As we expected, European gas markets went through another bearish week last week, with D+1 Friday closing prices down w/w by between 4% (TTF) and 5.3% (NBP). Similar to the past few weeks, the weakness at the prompt was triggered by weak demand, due to mild weather and lack of heating demand. But unlike previous weeks, the supply side is beginning to respond to this bearish market.
Indicative Russian flows into the EU seem to have fallen sharply over the past week, by 0.27 bcm w/w. The decline mostly comes from a drop in net imports into Slovakia, down w/w by 0.18 bcm, which is due to an uptick in reverse flows to Ukraine via Budince interconnector that jumped to around 20 mcm/d on Saturday, from around 12 mcm/d during October.
Total Russian flows into Ukraine from Russia also seem to be down sharply to their lowest since mid-October (as reported by UkrTransGaz), falling to 0.22 bcm on Saturday, down from a peak of 0.32 bcm/d in late October. This reduction in Russian gas could be due to the opening of a gap between hub gas and contract gas, given the sharp drops in price seen at the hubs.
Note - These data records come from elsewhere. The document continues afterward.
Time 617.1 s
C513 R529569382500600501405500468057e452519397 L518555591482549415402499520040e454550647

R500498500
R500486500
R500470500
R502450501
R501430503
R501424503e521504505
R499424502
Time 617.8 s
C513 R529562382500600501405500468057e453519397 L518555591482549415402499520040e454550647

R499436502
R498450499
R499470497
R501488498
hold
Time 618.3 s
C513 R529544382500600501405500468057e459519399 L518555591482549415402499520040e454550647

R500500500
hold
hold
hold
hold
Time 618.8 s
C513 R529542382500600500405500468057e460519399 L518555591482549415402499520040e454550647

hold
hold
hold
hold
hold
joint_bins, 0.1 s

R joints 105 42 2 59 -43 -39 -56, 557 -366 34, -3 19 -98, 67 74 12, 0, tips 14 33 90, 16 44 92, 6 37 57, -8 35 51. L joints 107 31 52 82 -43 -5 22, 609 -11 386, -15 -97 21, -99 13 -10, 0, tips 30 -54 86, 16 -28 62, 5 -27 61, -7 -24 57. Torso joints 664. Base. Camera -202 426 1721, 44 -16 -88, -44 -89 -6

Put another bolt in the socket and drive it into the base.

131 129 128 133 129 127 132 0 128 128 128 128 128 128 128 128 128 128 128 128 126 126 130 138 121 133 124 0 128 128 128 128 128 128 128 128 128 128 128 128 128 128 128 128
Most European storage hubs switched to withdrawal mode last week, with Europe taking 0.38 bcm out of storage, which is still around 70 mcm lower than last year’s draw over the same period. Although we did not expect substantial withdrawals, given warm weather and strong supplies, we think the net draw was mostly triggered by lower Russian takes, and hence strong withdrawals in the Baumgarten region. This could also widen the AVTP-TTF spread in the short-term.
Weather forecasts (both EC and GFS) continue to project persistent mild weather over the next two weeks. Based on the latest weather runs for next 14-day period, we expect heating demand from North European countries to be around 4.5 bcm, lower y/y by 1.3 bcm.
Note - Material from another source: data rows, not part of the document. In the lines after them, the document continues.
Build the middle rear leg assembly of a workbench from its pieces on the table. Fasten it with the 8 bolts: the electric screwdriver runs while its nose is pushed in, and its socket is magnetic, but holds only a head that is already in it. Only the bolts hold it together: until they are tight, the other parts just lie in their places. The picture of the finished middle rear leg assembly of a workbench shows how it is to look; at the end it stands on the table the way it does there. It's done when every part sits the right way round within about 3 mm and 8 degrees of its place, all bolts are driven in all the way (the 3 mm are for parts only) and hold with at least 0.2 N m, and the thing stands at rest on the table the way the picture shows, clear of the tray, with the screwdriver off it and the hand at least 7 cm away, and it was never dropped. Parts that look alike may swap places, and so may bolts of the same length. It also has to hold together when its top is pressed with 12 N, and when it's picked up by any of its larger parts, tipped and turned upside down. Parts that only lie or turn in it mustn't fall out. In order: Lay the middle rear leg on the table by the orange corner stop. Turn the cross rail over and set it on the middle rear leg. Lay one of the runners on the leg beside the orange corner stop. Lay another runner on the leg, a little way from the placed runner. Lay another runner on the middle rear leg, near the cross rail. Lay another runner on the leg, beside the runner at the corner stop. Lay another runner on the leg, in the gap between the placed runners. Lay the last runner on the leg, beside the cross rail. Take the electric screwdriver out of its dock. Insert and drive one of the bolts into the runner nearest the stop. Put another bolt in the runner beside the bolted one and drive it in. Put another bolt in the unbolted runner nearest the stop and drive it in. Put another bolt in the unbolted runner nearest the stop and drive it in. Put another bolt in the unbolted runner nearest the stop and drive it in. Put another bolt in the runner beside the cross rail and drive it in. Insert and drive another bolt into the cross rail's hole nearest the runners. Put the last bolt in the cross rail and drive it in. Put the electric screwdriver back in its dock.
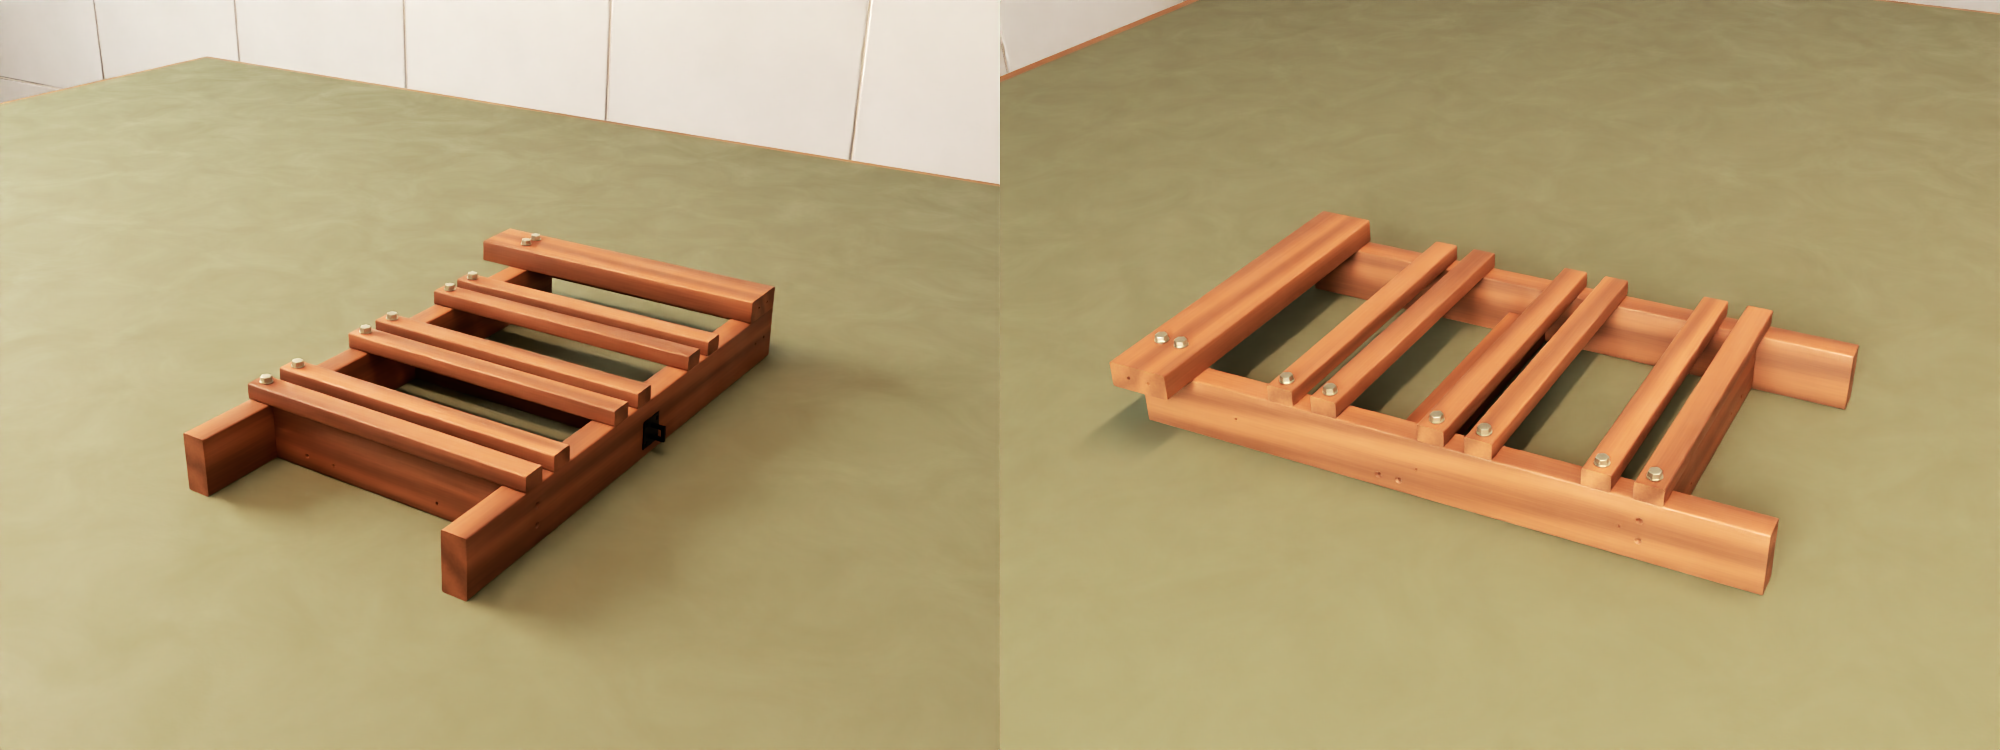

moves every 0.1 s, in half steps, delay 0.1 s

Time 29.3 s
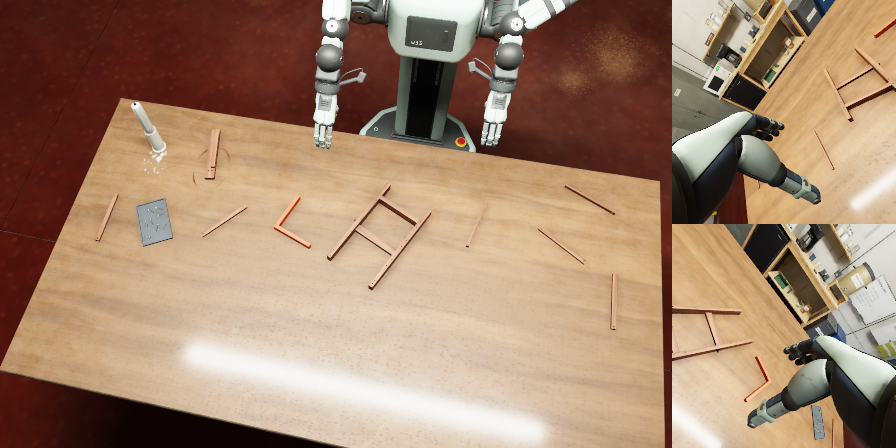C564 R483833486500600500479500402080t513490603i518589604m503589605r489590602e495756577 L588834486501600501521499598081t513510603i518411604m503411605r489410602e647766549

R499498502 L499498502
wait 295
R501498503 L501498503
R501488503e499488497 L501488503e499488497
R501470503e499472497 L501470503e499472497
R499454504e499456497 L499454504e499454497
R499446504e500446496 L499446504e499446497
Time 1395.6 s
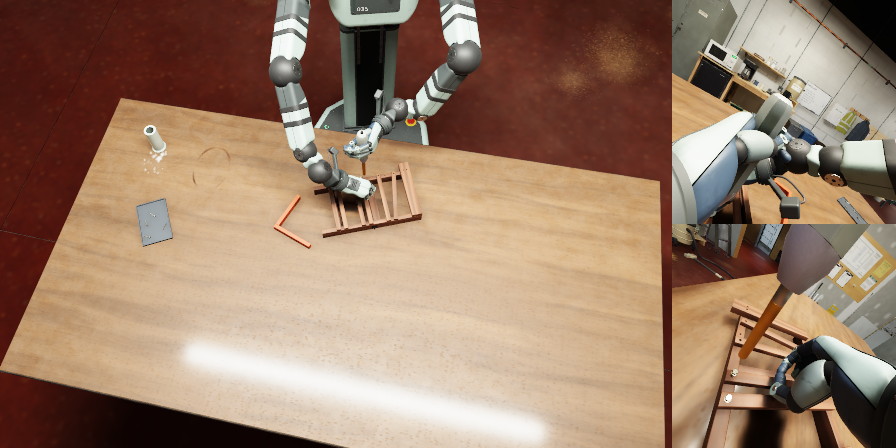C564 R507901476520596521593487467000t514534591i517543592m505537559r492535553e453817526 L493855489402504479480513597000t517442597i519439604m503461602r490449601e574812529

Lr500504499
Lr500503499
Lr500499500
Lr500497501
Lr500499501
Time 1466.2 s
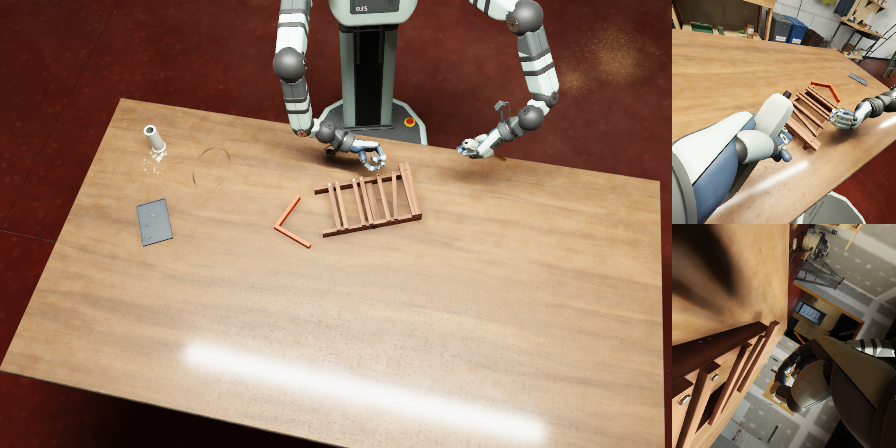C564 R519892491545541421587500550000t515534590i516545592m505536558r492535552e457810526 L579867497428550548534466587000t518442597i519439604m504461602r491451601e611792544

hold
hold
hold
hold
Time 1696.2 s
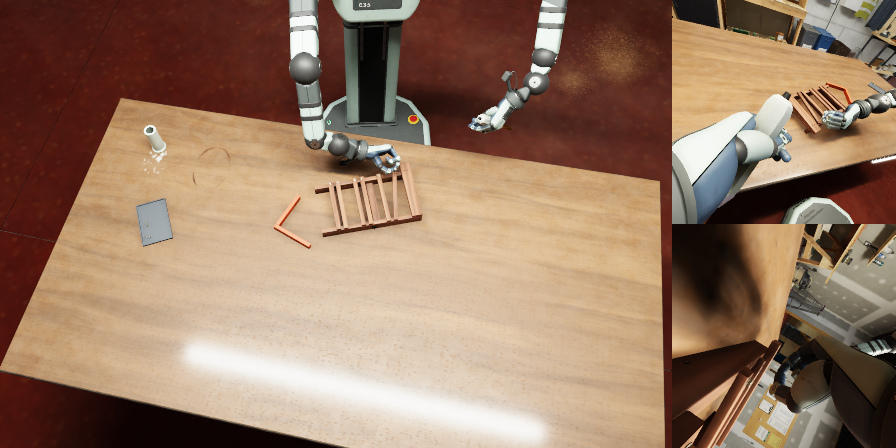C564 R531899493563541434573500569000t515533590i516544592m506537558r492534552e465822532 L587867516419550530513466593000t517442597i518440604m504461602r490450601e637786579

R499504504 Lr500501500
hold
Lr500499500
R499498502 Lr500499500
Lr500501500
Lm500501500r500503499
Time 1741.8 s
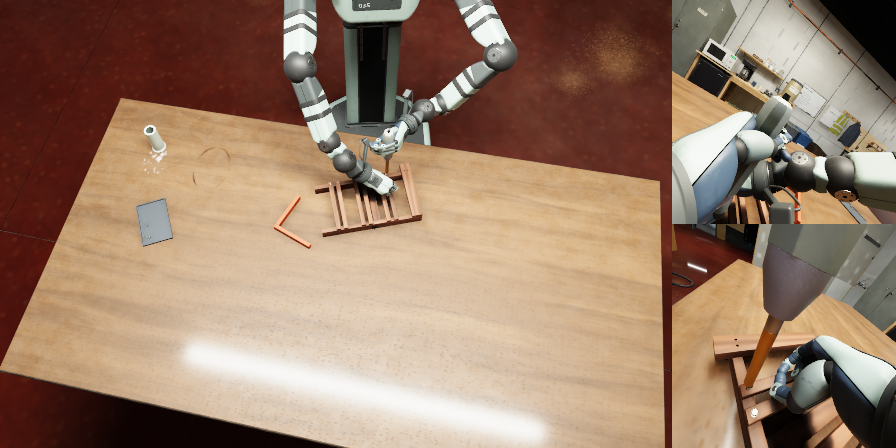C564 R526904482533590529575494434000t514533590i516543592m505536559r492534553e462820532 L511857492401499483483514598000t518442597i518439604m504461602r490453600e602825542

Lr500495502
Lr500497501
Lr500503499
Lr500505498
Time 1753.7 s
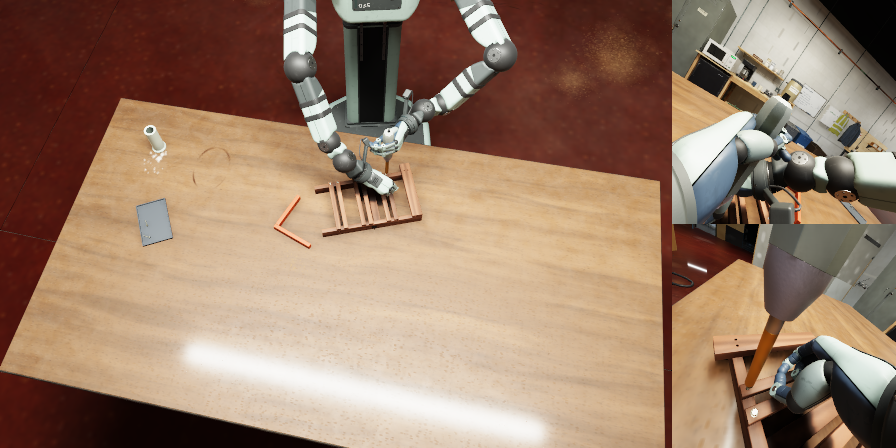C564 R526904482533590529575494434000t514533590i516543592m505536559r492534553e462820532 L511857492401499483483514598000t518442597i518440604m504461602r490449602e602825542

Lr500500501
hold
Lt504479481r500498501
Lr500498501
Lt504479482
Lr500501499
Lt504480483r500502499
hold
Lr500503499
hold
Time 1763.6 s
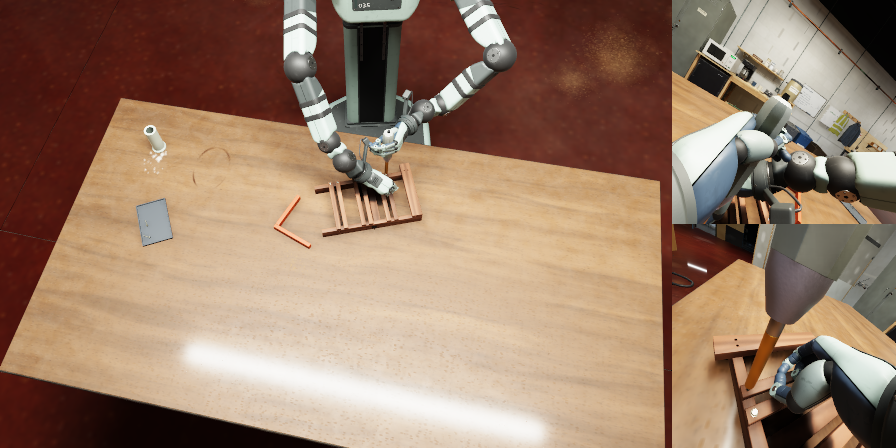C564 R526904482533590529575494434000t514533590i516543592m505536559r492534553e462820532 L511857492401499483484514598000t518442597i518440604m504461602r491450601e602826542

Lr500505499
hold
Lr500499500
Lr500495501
Supplies seem to be adjusting to weak demand and its persistently bearish outlook. LNG imports are stagnating, with ship tracking data pointing to marginally lower y/y imports, and Russian nominations seemingly weakening. With weather runs pointing to another two weeks of mild weather, demand will not be buoyant.
The fundamental UK switching support points saw some modest softening due to the lower values of both coal and carbon. The relevant UK market triggers are now around 43.3 p/therm (limit of upside), 39.0 p/therm and 34 p/therm (limit of downside). We expect prompt (D+1) prices will continue to trade at the lower level of this range, with prices this week and next not moving much below that lower value, before heading up once temperatures change.